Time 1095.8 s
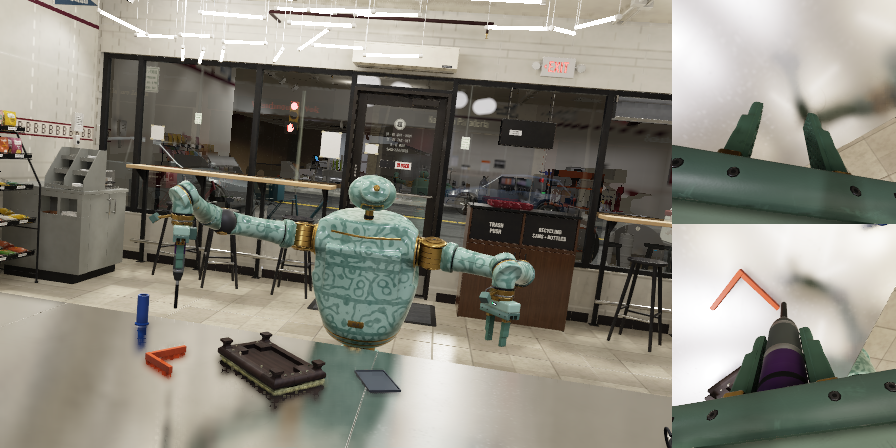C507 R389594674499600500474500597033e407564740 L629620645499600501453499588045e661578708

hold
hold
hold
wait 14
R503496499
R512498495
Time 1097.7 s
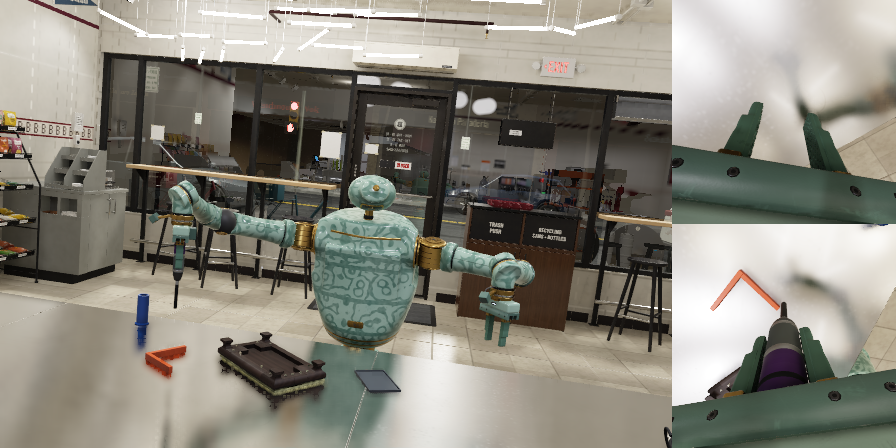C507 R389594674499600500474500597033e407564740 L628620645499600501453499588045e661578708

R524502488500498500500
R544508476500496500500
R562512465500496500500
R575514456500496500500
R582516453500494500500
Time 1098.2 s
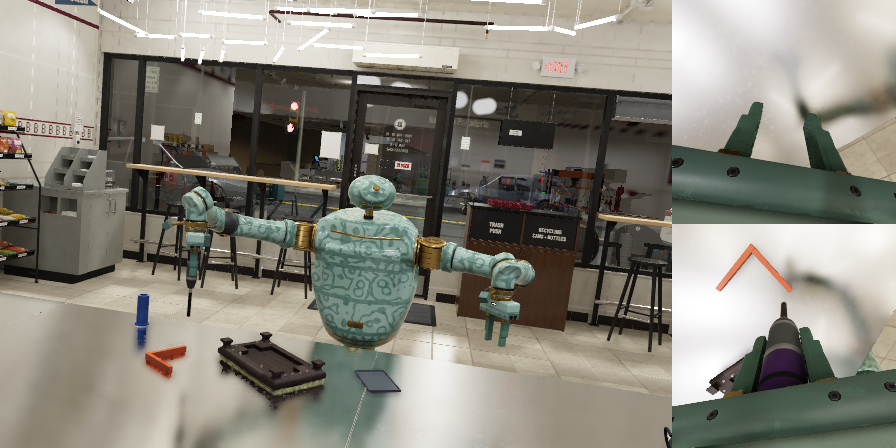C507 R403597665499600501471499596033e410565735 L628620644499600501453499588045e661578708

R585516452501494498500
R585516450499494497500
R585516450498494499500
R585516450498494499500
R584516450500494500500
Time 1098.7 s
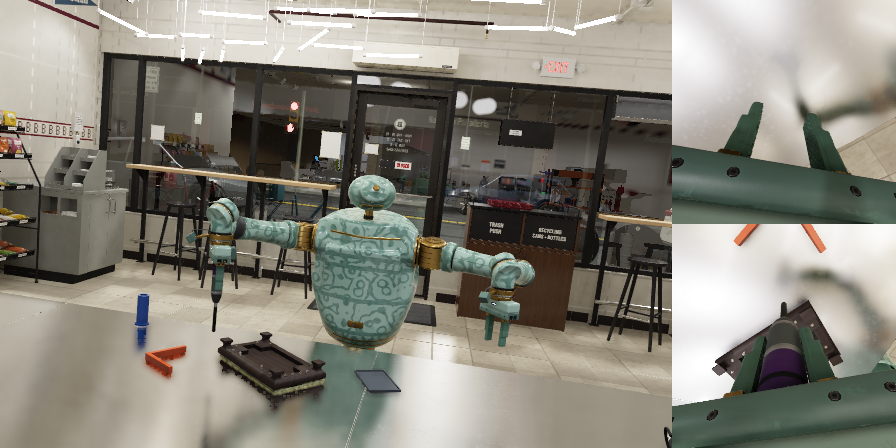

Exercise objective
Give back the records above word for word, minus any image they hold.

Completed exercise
Time 1095.8 s
C507 R389594674499600500474500597033e407564740 L629620645499600501453499588045e661578708

hold
hold
hold
wait 14
R503496499
R512498495
Time 1097.7 s
C507 R389594674499600500474500597033e407564740 L628620645499600501453499588045e661578708

R524502488500498500500
R544508476500496500500
R562512465500496500500
R575514456500496500500
R582516453500494500500
Time 1098.2 s
C507 R403597665499600501471499596033e410565735 L628620644499600501453499588045e661578708

R585516452501494498500
R585516450499494497500
R585516450498494499500
R585516450498494499500
R584516450500494500500
Time 1098.7 s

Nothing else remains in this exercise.